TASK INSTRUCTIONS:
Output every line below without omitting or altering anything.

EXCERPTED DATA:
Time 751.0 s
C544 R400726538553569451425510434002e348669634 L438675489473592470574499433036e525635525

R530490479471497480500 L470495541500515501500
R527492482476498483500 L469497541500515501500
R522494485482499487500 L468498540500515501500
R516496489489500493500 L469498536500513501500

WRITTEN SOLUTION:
Time 751.0 s
C544 R400726538553569451425510434002e348669634 L438675489473592470574499433036e525635525

R530490479471497480500 L470495541500515501500
R527492482476498483500 L469497541500515501500
R522494485482499487500 L468498540500515501500
R516496489489500493500 L469498536500513501500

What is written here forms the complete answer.